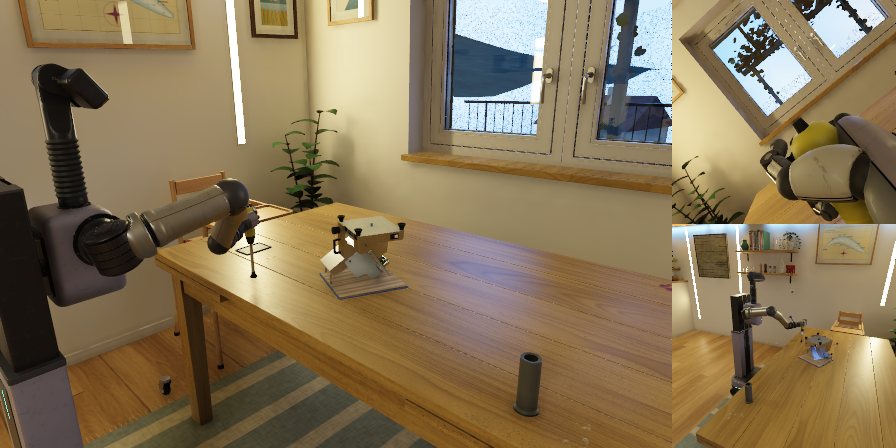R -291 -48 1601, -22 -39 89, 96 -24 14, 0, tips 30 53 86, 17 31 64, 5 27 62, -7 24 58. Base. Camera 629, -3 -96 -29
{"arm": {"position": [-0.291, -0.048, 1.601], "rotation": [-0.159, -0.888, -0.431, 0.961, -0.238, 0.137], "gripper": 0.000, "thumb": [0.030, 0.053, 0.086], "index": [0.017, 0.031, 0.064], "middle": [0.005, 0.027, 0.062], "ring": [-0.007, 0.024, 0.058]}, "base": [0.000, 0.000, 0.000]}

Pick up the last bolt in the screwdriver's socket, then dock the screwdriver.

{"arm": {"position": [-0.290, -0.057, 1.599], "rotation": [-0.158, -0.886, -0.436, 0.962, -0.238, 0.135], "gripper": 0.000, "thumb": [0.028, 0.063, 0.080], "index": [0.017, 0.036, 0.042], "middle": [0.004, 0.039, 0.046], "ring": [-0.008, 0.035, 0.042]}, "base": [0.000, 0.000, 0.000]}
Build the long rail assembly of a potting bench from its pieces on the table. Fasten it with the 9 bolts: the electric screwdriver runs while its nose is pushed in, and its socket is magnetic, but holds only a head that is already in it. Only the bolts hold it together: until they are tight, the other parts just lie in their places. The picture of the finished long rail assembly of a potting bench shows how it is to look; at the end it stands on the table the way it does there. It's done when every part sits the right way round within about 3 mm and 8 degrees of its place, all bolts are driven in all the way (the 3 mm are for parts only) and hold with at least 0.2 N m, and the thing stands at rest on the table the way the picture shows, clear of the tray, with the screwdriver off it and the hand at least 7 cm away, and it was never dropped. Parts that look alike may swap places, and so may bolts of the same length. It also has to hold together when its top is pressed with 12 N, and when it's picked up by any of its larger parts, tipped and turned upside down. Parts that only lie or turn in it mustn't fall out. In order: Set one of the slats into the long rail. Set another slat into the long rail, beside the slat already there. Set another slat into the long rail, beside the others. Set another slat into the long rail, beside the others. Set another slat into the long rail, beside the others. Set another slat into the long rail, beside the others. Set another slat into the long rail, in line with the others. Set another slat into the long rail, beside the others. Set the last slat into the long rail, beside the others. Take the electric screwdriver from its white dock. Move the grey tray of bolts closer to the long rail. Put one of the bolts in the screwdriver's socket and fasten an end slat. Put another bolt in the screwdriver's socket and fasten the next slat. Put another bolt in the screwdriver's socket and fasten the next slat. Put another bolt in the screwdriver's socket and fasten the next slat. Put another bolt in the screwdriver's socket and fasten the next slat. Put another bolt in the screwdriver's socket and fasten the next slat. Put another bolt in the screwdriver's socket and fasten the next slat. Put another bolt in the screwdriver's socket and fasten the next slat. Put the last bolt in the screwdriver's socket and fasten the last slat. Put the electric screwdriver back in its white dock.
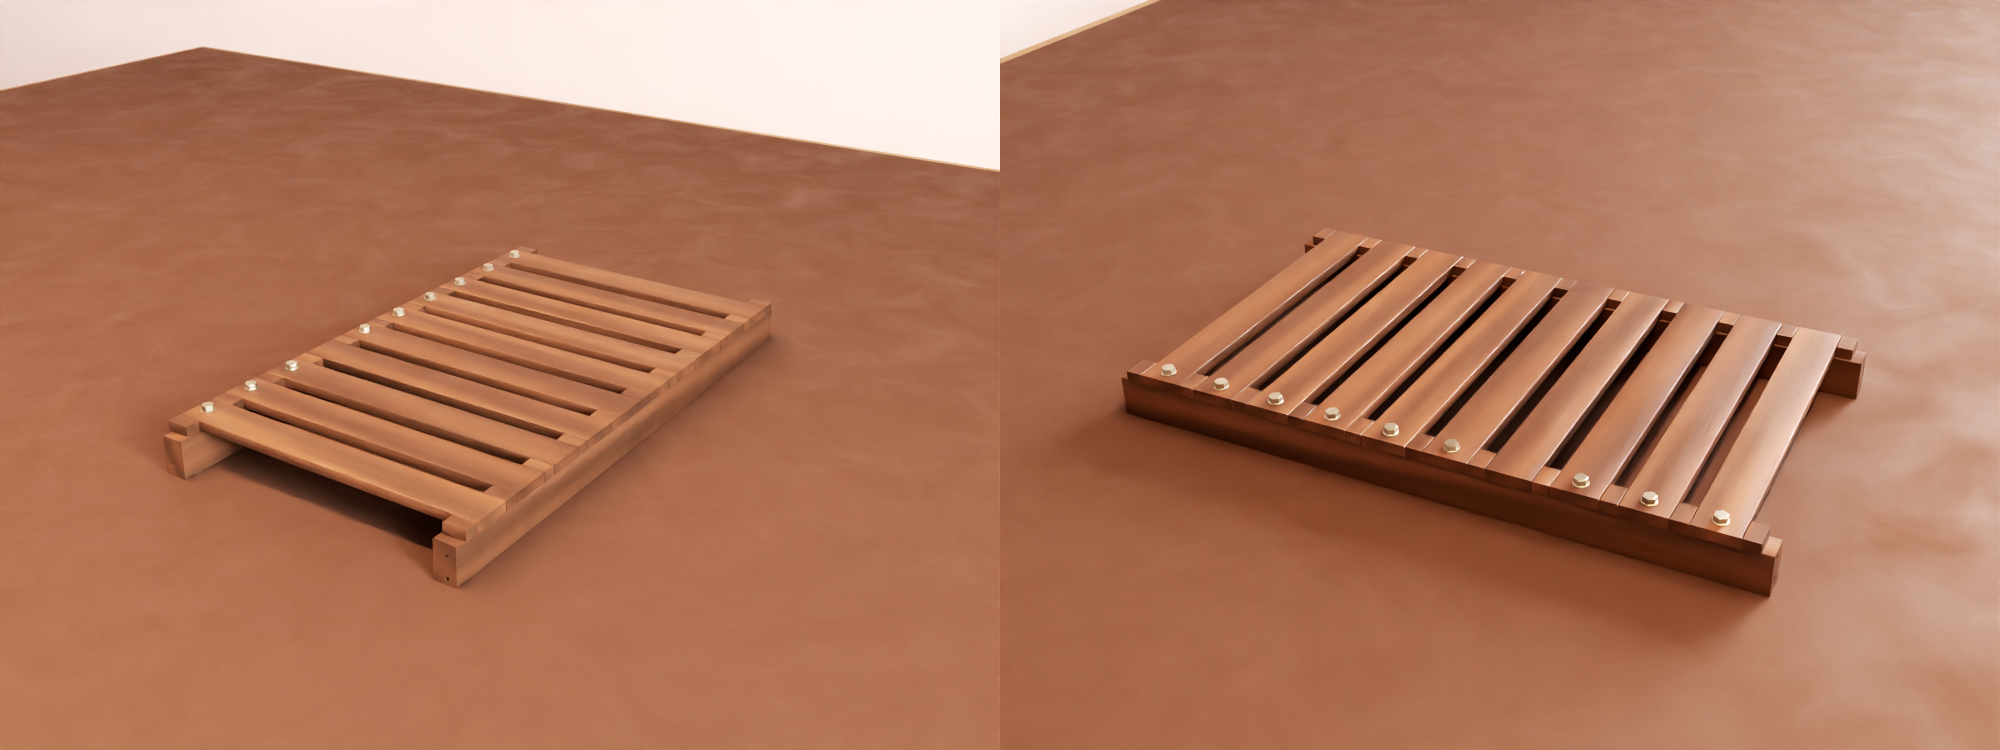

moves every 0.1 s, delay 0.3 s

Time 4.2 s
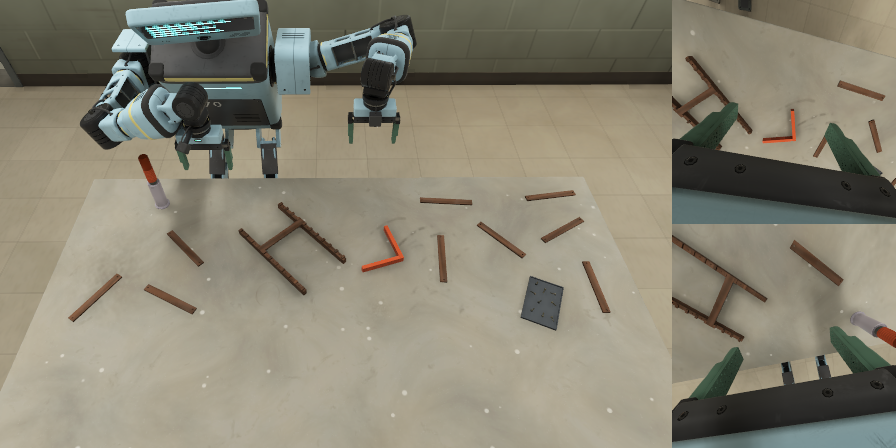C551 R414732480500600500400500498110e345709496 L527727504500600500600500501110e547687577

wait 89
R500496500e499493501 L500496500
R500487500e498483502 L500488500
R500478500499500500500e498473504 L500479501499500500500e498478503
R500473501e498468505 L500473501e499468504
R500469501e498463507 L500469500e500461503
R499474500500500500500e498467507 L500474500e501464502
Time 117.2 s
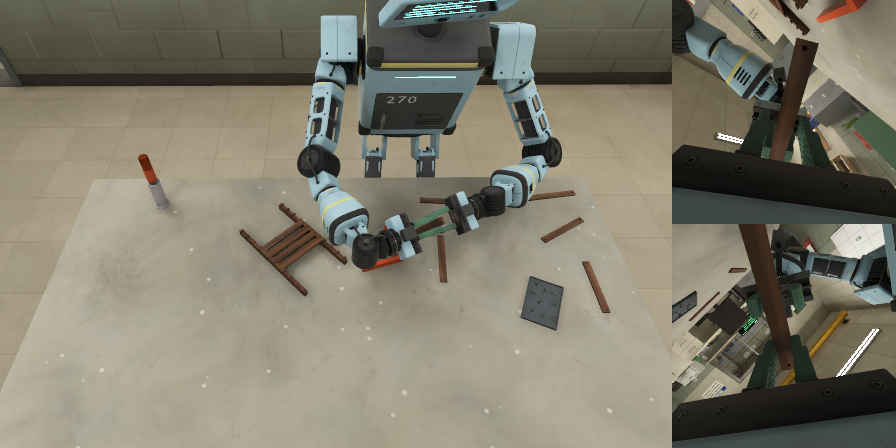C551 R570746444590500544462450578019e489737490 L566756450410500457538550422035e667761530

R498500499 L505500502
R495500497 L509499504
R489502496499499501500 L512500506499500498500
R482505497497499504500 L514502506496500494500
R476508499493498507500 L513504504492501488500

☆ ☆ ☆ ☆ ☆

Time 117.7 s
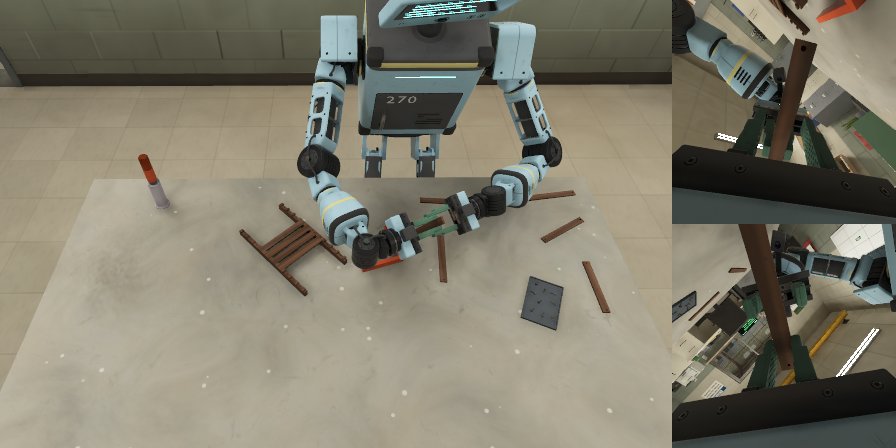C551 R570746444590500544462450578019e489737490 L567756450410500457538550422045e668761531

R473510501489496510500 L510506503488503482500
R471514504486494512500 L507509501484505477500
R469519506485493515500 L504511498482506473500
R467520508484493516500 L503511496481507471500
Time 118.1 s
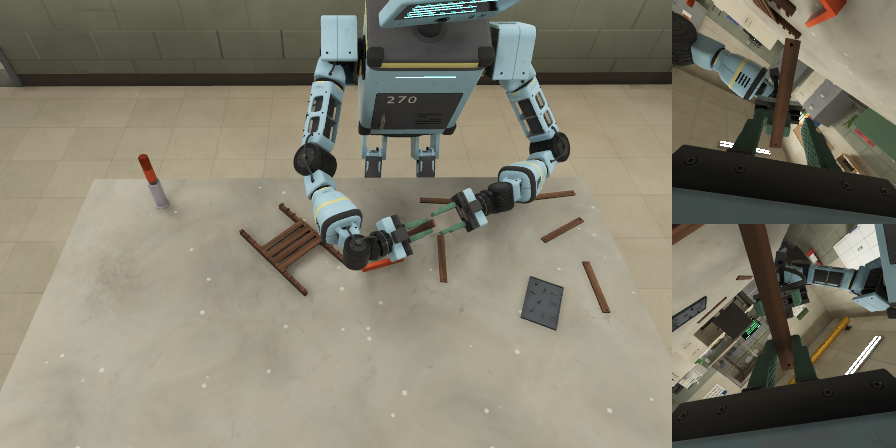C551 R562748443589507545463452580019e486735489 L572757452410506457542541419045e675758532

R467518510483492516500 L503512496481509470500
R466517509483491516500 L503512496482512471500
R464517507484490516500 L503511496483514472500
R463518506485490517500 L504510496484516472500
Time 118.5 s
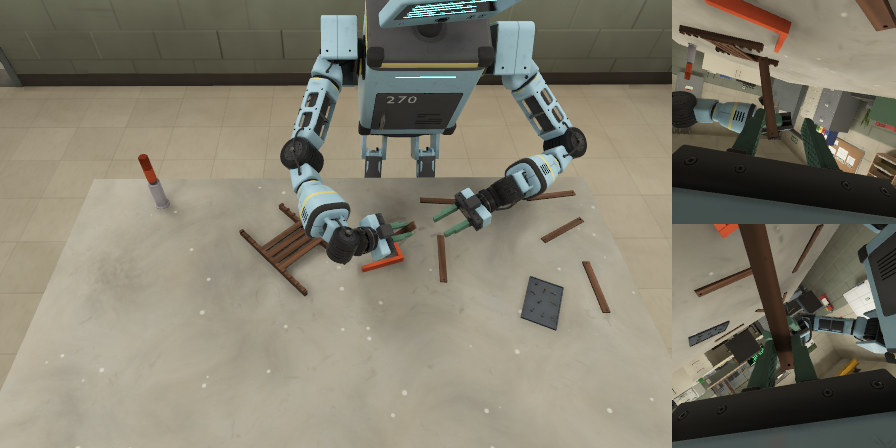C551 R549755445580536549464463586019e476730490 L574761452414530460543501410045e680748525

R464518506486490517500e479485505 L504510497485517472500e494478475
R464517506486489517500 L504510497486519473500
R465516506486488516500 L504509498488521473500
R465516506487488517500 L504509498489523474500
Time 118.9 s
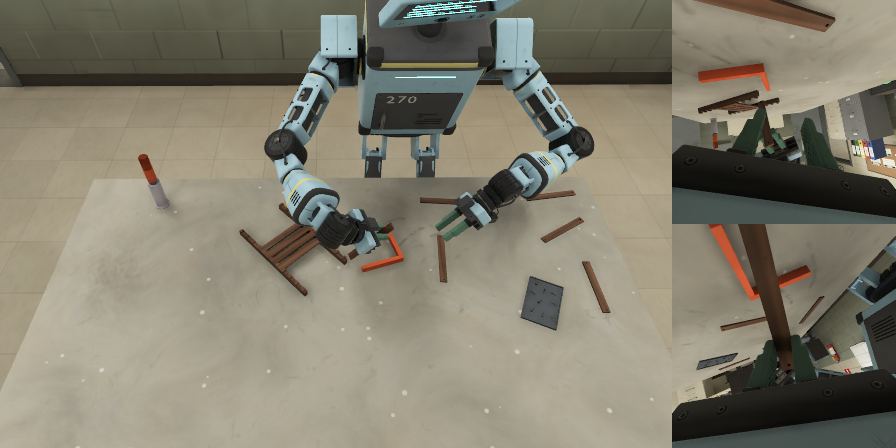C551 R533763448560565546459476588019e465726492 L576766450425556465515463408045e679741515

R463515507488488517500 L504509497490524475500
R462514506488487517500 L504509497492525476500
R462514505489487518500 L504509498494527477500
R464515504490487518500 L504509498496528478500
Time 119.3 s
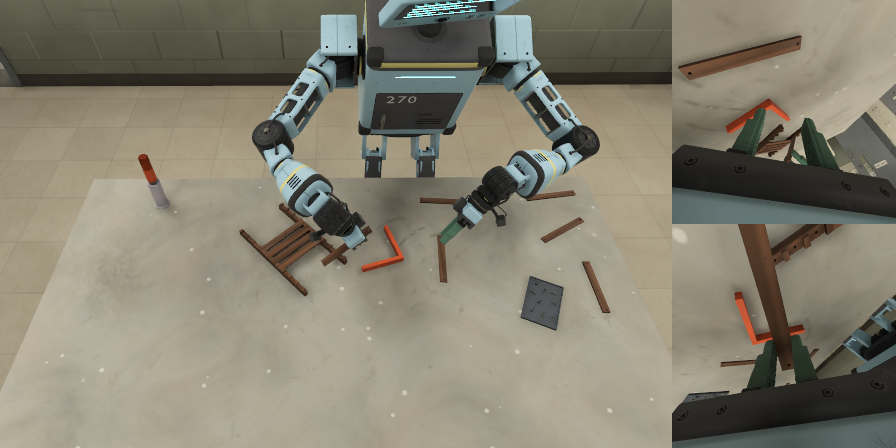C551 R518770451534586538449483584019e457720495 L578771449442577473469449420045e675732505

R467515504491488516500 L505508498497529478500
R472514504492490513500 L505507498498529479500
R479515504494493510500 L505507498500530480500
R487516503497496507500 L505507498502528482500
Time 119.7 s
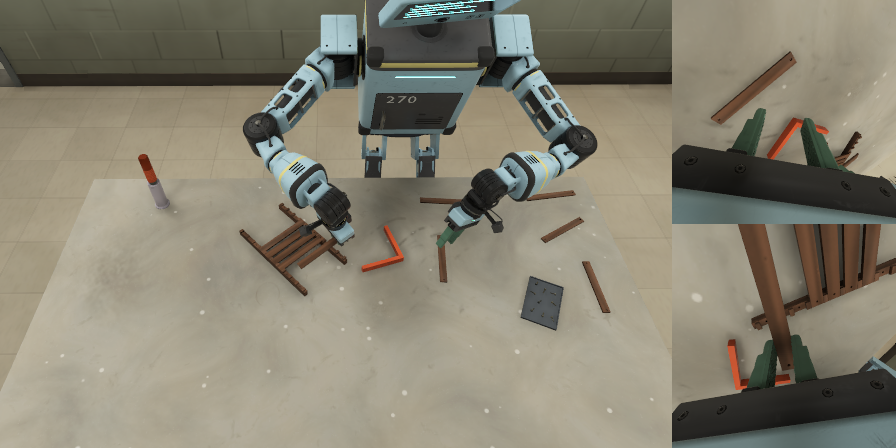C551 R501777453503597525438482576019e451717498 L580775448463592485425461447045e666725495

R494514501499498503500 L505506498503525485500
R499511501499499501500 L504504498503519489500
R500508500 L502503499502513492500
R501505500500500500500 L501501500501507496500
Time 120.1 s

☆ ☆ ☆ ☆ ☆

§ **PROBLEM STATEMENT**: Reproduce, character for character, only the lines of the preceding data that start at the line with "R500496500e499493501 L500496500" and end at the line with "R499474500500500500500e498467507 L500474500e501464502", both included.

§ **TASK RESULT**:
R500496500e499493501 L500496500
R500487500e498483502 L500488500
R500478500499500500500e498473504 L500479501499500500500e498478503
R500473501e498468505 L500473501e499468504
R500469501e498463507 L500469500e500461503
R499474500500500500500e498467507 L500474500e501464502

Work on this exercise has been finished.